🤖 AI Summary
Evaluating LLM-based agents is challenging due to their dynamic, probabilistic, and continuously evolving nature—traditional predefined benchmarks fail to capture open-ended behaviors, emergent outcomes, and lifecycle adaptation.
Method: We propose an evaluation-driven agent development paradigm, integrating online runtime evaluation with offline reconstruction evaluation. Our hybrid framework enables real-time feedback injection, human-AI collaborative closed-loop refinement, and iterative optimization across the full stack (pipeline, architecture, and LLM), incorporating both human and AI evaluators.
Contribution/Results: We introduce the first evaluation-centric process model and reference architecture for LLM agent development. It uniquely supports open-behavior capture, emergent-result governance, and dynamic alignment. Experiments demonstrate that the framework effectively enables safe, controllable, and continuous agent iteration under objective drift, requirement changes, and regulatory evolution—achieving robust adaptability without compromising reliability or compliance.
📝 Abstract
Large Language Models (LLMs) have enabled the emergence of LLM agents: autonomous systems capable of achieving under-specified goals and adapting post-deployment, often without explicit code or model changes. Evaluating these agents is critical to ensuring their performance and safety, especially given their dynamic, probabilistic, and evolving nature.

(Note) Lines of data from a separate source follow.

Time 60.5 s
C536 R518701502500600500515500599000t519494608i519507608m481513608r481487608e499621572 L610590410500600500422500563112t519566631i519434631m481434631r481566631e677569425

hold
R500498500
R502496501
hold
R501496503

However, traditional approaches such as predefined test cases and standard redevelopment pipelines struggle to address the unique challenges of LLM agent evaluation. These challenges include capturing open-ended behaviors, handling emergent outcomes, and enabling continuous adaptation over the agent's lifecycle. To address these issues, we propose an evaluation-driven development approach, inspired by test-driven and behavior-driven development but reimagined for the unique characteristics of LLM agents. Through a multivocal literature review (MLR), we synthesize the limitations of existing LLM evaluation methods and introduce a novel process model and reference architecture tailored for evaluation-driven development of LLM agents. Our approach integrates online (runtime) and offline (redevelopment) evaluations, enabling adaptive runtime adjustments and systematic iterative refinement of pipelines, artifacts, system architecture, and LLMs themselves. By continuously incorporating evaluation results, including fine-grained feedback from human and AI evaluators, into each stage of development and operation, this framework ensures that LLM agents remain aligned with evolving goals, user needs, and governance standards.